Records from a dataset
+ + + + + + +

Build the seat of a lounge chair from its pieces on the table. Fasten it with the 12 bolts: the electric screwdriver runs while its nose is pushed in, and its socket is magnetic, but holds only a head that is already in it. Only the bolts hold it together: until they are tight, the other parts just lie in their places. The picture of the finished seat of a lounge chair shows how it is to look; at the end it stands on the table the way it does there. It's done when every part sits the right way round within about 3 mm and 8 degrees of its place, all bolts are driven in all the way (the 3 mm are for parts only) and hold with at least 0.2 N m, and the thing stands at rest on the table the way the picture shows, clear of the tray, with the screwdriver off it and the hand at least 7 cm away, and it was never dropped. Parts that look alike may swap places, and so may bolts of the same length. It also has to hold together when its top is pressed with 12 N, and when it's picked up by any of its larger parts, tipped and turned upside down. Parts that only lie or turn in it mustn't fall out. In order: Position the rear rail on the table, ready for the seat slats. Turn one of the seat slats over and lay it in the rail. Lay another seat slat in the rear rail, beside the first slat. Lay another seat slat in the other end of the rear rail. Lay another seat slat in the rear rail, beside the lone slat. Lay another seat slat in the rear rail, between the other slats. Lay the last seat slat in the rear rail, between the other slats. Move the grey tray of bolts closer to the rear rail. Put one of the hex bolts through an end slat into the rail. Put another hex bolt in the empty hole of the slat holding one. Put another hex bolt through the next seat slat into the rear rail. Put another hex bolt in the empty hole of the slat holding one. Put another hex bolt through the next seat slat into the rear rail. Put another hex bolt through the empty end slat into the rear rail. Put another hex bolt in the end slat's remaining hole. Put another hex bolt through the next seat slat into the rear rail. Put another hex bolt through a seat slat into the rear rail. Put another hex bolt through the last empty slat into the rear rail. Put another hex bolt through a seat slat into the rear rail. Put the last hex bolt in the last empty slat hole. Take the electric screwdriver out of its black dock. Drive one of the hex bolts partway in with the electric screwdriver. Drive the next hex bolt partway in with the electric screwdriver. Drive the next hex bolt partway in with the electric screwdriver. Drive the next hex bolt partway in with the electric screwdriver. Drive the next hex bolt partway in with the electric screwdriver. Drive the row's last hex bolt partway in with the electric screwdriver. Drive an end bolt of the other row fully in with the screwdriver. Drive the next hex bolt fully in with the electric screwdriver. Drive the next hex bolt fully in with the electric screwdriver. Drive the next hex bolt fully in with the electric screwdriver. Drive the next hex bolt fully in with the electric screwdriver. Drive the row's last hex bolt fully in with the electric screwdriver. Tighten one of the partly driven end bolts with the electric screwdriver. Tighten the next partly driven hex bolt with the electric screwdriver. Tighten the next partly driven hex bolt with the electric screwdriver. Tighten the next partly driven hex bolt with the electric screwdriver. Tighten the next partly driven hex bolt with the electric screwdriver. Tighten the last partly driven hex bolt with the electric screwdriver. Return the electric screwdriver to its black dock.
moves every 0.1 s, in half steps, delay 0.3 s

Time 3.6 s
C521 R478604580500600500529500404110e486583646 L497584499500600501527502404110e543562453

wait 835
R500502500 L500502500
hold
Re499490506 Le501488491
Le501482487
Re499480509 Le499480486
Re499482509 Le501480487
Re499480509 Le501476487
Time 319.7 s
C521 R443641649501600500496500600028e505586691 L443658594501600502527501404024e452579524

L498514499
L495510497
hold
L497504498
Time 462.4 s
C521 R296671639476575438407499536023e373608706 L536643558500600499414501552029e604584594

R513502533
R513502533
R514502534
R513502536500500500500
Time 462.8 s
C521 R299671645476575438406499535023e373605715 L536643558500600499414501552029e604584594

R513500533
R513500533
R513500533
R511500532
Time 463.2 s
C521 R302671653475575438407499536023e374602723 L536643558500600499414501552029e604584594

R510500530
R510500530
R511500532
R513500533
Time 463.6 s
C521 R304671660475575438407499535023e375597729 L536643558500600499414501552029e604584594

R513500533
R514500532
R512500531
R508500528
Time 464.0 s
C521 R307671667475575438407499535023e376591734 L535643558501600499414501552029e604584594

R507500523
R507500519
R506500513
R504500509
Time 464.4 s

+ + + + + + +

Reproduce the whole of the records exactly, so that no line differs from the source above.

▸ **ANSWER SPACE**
Build the seat of a lounge chair from its pieces on the table. Fasten it with the 12 bolts: the electric screwdriver runs while its nose is pushed in, and its socket is magnetic, but holds only a head that is already in it. Only the bolts hold it together: until they are tight, the other parts just lie in their places. The picture of the finished seat of a lounge chair shows how it is to look; at the end it stands on the table the way it does there. It's done when every part sits the right way round within about 3 mm and 8 degrees of its place, all bolts are driven in all the way (the 3 mm are for parts only) and hold with at least 0.2 N m, and the thing stands at rest on the table the way the picture shows, clear of the tray, with the screwdriver off it and the hand at least 7 cm away, and it was never dropped. Parts that look alike may swap places, and so may bolts of the same length. It also has to hold together when its top is pressed with 12 N, and when it's picked up by any of its larger parts, tipped and turned upside down. Parts that only lie or turn in it mustn't fall out. In order: Position the rear rail on the table, ready for the seat slats. Turn one of the seat slats over and lay it in the rail. Lay another seat slat in the rear rail, beside the first slat. Lay another seat slat in the other end of the rear rail. Lay another seat slat in the rear rail, beside the lone slat. Lay another seat slat in the rear rail, between the other slats. Lay the last seat slat in the rear rail, between the other slats. Move the grey tray of bolts closer to the rear rail. Put one of the hex bolts through an end slat into the rail. Put another hex bolt in the empty hole of the slat holding one. Put another hex bolt through the next seat slat into the rear rail. Put another hex bolt in the empty hole of the slat holding one. Put another hex bolt through the next seat slat into the rear rail. Put another hex bolt through the empty end slat into the rear rail. Put another hex bolt in the end slat's remaining hole. Put another hex bolt through the next seat slat into the rear rail. Put another hex bolt through a seat slat into the rear rail. Put another hex bolt through the last empty slat into the rear rail. Put another hex bolt through a seat slat into the rear rail. Put the last hex bolt in the last empty slat hole. Take the electric screwdriver out of its black dock. Drive one of the hex bolts partway in with the electric screwdriver. Drive the next hex bolt partway in with the electric screwdriver. Drive the next hex bolt partway in with the electric screwdriver. Drive the next hex bolt partway in with the electric screwdriver. Drive the next hex bolt partway in with the electric screwdriver. Drive the row's last hex bolt partway in with the electric screwdriver. Drive an end bolt of the other row fully in with the screwdriver. Drive the next hex bolt fully in with the electric screwdriver. Drive the next hex bolt fully in with the electric screwdriver. Drive the next hex bolt fully in with the electric screwdriver. Drive the next hex bolt fully in with the electric screwdriver. Drive the row's last hex bolt fully in with the electric screwdriver. Tighten one of the partly driven end bolts with the electric screwdriver. Tighten the next partly driven hex bolt with the electric screwdriver. Tighten the next partly driven hex bolt with the electric screwdriver. Tighten the next partly driven hex bolt with the electric screwdriver. Tighten the next partly driven hex bolt with the electric screwdriver. Tighten the last partly driven hex bolt with the electric screwdriver. Return the electric screwdriver to its black dock.
moves every 0.1 s, in half steps, delay 0.3 s

Time 3.6 s
C521 R478604580500600500529500404110e486583646 L497584499500600501527502404110e543562453

wait 835
R500502500 L500502500
hold
Re499490506 Le501488491
Le501482487
Re499480509 Le499480486
Re499482509 Le501480487
Re499480509 Le501476487
Time 319.7 s
C521 R443641649501600500496500600028e505586691 L443658594501600502527501404024e452579524

L498514499
L495510497
hold
L497504498
Time 462.4 s
C521 R296671639476575438407499536023e373608706 L536643558500600499414501552029e604584594

R513502533
R513502533
R514502534
R513502536500500500500
Time 462.8 s
C521 R299671645476575438406499535023e373605715 L536643558500600499414501552029e604584594

R513500533
R513500533
R513500533
R511500532
Time 463.2 s
C521 R302671653475575438407499536023e374602723 L536643558500600499414501552029e604584594

R510500530
R510500530
R511500532
R513500533
Time 463.6 s
C521 R304671660475575438407499535023e375597729 L536643558500600499414501552029e604584594

R513500533
R514500532
R512500531
R508500528
Time 464.0 s
C521 R307671667475575438407499535023e376591734 L535643558501600499414501552029e604584594

R507500523
R507500519
R506500513
R504500509
Time 464.4 s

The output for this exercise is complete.